Last week I had to get a new pair of glasses. The frames from my previous pair were too mangled to continue wearing so I had to choose new ones with the new prescription. After looking at several pairs, the female sales assistant pointed out a couple that I might be interested. I tried on a few pairs and one pair that seemed to work looked a lot like the black horn rimmed glasses I wore until I was 13. This brought back flashbacks to that time and lots of anxiety. While I don’t think I’m vain, I did ask the sales assistant to tell me what they looked like from a woman’s perspective and she said she liked them. Therefore, those were the ones I got.
To many people, my anxieties were over nothing.

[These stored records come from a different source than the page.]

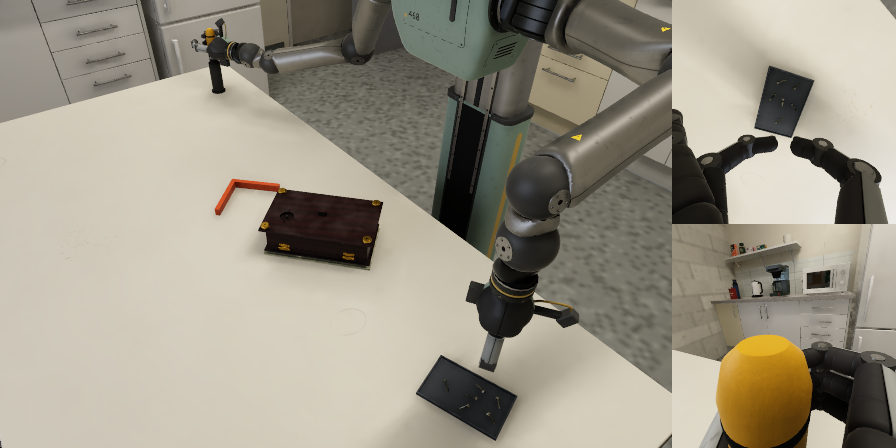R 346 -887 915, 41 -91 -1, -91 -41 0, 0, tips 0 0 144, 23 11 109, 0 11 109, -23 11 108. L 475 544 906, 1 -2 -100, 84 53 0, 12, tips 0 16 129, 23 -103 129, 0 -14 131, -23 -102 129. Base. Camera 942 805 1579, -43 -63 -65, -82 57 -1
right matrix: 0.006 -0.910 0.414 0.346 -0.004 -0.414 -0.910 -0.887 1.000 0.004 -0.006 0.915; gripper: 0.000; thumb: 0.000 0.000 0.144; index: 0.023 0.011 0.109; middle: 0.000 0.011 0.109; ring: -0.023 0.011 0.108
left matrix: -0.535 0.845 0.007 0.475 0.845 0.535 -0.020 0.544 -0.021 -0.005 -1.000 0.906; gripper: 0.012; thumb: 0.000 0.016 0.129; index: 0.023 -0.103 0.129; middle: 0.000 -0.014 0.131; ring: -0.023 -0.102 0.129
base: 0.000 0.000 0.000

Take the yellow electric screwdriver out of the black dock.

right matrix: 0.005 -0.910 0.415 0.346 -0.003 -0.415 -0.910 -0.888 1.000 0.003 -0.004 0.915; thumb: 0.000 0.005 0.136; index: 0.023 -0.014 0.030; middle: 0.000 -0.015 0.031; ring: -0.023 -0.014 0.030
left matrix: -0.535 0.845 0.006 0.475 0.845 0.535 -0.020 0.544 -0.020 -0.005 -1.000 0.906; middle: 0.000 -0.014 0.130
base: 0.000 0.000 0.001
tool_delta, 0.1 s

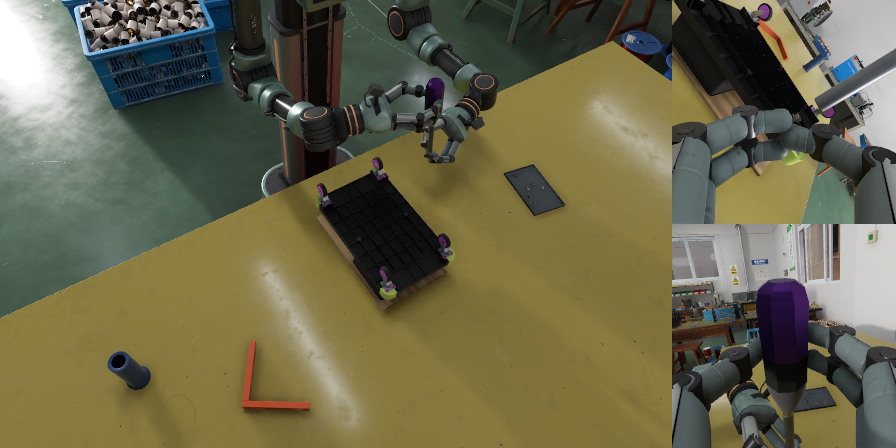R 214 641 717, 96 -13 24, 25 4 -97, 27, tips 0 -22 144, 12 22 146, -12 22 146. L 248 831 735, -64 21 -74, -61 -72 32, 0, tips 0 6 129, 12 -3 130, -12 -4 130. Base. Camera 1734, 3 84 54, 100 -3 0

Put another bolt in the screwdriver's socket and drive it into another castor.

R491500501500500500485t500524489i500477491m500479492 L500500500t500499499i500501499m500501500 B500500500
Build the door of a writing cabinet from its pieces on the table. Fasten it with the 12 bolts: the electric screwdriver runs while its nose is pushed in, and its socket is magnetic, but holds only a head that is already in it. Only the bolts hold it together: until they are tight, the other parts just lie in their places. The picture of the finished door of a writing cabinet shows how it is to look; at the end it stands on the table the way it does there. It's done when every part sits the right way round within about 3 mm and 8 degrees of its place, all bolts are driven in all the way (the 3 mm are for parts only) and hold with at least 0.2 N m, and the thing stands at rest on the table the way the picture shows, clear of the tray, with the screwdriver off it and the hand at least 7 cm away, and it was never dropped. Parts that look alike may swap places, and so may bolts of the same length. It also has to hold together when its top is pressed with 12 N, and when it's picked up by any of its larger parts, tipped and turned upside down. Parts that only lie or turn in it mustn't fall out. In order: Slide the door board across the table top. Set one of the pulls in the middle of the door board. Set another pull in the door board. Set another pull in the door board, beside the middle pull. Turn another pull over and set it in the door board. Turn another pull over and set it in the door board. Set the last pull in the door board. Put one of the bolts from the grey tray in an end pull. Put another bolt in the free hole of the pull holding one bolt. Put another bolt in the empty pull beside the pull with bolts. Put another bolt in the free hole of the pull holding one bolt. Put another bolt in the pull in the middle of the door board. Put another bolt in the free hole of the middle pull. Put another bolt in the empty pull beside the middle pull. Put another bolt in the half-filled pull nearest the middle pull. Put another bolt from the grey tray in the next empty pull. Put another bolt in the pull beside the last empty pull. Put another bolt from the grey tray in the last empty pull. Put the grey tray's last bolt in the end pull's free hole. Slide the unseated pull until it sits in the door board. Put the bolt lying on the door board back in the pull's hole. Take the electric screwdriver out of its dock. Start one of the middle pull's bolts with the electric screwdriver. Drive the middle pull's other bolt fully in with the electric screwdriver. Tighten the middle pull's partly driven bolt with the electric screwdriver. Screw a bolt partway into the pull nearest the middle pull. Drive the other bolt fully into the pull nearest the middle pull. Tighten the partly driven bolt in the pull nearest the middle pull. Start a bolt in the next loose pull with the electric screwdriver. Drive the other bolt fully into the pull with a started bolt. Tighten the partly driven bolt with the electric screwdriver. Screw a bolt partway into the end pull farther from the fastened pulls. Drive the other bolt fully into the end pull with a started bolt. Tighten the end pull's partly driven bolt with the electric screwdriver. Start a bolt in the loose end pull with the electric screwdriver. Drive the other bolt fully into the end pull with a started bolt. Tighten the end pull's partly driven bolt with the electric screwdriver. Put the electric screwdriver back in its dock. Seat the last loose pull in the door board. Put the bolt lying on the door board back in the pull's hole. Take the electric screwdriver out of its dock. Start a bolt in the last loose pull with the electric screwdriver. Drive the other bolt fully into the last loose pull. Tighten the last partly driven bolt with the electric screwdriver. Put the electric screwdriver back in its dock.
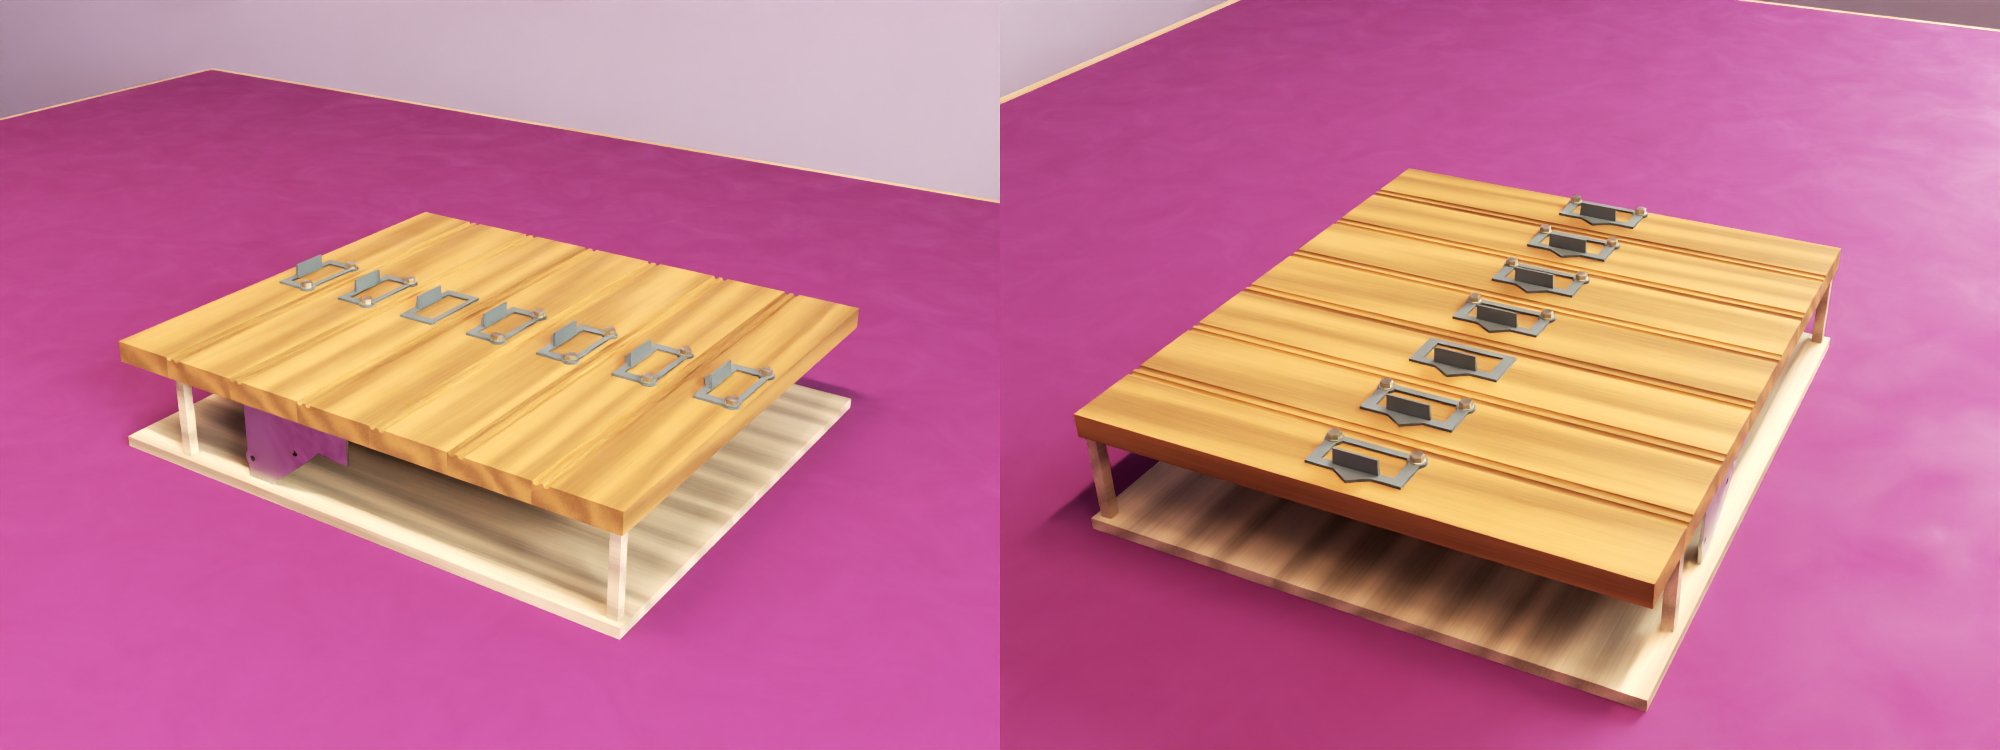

After all, why get all obsessed over a pair of glasses? The answer is that wearing glasses like those above, contributed to a lot of the bullying I received back then. I remember one time someone said hello to me while he was with someone else who didn’t know me. While they were walking away, I heard the person who didn’t know me ask the other, “Is he as uncoordinated as he looks?” There were also teasing comments like, “You’re really good looking” and when I did eventually switch to wire framed glasses, my friend confessed that I looked like a fool in the old ones above. After that, I vowed that I would never get those glasses again.
Getting the new glasses did a lot for my self esteem, especially after some people complimented me on how different and better I looked. I would have liked to say that the new glasses solved all my problems but unfortunately, they didn’t. The seeds that produced all the bullying I was going through had long been firmly rooted. In fact, one bully threatened to ram the new glasses down my throat. Fortunately, I moved out of that town a few weeks after and I would like to think that showing up to the new school on the first day wearing those wire frames kept me from being identified as an easy target. It also contributed to the fact that I only suffered one-one hundredth of the amount of crap there than I did in my previous town. So, I think that I can draw a conclusion that perhaps glasses do make a difference. If anything, they do wonders for self esteem.
This is probably why I highlight the glasses in “He Was Weird.” Mark also has glasses like the above at the start of the story and maybe that leads to him getting bullied on the second day of school. Like me, when he does get new glasses, it doesn’t end the bullying he’s suffering and unfortunately, he never gets to move to a new town. If he did, maybe the new impression would have helped him like it did me.